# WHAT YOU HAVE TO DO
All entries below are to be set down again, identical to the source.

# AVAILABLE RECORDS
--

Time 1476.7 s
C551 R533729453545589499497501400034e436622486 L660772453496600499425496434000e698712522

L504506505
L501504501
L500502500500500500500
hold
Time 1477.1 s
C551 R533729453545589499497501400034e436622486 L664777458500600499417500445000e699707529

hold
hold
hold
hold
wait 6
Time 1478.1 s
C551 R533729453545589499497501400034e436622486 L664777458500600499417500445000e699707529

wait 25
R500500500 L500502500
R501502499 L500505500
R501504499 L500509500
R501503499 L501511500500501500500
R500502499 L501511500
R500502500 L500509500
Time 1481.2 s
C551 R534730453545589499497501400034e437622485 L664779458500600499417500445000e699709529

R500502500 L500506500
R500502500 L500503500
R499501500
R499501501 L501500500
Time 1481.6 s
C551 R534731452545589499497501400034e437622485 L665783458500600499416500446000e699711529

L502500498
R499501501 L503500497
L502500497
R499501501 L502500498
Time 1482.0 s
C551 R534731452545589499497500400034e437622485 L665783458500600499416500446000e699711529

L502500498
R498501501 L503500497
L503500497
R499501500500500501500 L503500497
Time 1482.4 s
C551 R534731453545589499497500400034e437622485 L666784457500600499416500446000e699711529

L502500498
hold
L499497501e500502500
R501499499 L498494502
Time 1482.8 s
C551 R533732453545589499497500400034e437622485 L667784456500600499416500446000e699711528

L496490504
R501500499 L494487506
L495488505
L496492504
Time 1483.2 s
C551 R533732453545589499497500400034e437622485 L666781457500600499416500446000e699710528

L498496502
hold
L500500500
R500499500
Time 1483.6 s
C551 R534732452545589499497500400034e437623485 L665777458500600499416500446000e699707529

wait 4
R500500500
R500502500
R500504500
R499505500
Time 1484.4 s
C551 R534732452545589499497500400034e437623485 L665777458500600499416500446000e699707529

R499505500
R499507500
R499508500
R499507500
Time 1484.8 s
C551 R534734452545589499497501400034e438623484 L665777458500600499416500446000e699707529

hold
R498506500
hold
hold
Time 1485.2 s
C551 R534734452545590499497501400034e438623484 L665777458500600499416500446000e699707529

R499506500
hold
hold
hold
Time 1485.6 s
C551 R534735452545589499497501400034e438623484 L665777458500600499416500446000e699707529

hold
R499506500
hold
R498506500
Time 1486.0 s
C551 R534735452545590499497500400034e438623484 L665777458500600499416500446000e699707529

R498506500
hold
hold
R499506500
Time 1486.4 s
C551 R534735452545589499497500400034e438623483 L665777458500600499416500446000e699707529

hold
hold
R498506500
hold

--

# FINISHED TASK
Time 1476.7 s
C551 R533729453545589499497501400034e436622486 L660772453496600499425496434000e698712522

L504506505
L501504501
L500502500500500500500
hold
Time 1477.1 s
C551 R533729453545589499497501400034e436622486 L664777458500600499417500445000e699707529

hold
hold
hold
hold
wait 6
Time 1478.1 s
C551 R533729453545589499497501400034e436622486 L664777458500600499417500445000e699707529

wait 25
R500500500 L500502500
R501502499 L500505500
R501504499 L500509500
R501503499 L501511500500501500500
R500502499 L501511500
R500502500 L500509500
Time 1481.2 s
C551 R534730453545589499497501400034e437622485 L664779458500600499417500445000e699709529

R500502500 L500506500
R500502500 L500503500
R499501500
R499501501 L501500500
Time 1481.6 s
C551 R534731452545589499497501400034e437622485 L665783458500600499416500446000e699711529

L502500498
R499501501 L503500497
L502500497
R499501501 L502500498
Time 1482.0 s
C551 R534731452545589499497500400034e437622485 L665783458500600499416500446000e699711529

L502500498
R498501501 L503500497
L503500497
R499501500500500501500 L503500497
Time 1482.4 s
C551 R534731453545589499497500400034e437622485 L666784457500600499416500446000e699711529

L502500498
hold
L499497501e500502500
R501499499 L498494502
Time 1482.8 s
C551 R533732453545589499497500400034e437622485 L667784456500600499416500446000e699711528

L496490504
R501500499 L494487506
L495488505
L496492504
Time 1483.2 s
C551 R533732453545589499497500400034e437622485 L666781457500600499416500446000e699710528

L498496502
hold
L500500500
R500499500
Time 1483.6 s
C551 R534732452545589499497500400034e437623485 L665777458500600499416500446000e699707529

wait 4
R500500500
R500502500
R500504500
R499505500
Time 1484.4 s
C551 R534732452545589499497500400034e437623485 L665777458500600499416500446000e699707529

R499505500
R499507500
R499508500
R499507500
Time 1484.8 s
C551 R534734452545589499497501400034e438623484 L665777458500600499416500446000e699707529

hold
R498506500
hold
hold
Time 1485.2 s
C551 R534734452545590499497501400034e438623484 L665777458500600499416500446000e699707529

R499506500
hold
hold
hold
Time 1485.6 s
C551 R534735452545589499497501400034e438623484 L665777458500600499416500446000e699707529

hold
R499506500
hold
R498506500
Time 1486.0 s
C551 R534735452545590499497500400034e438623484 L665777458500600499416500446000e699707529

R498506500
hold
hold
R499506500
Time 1486.4 s
C551 R534735452545589499497500400034e438623483 L665777458500600499416500446000e699707529

hold
hold
R498506500
hold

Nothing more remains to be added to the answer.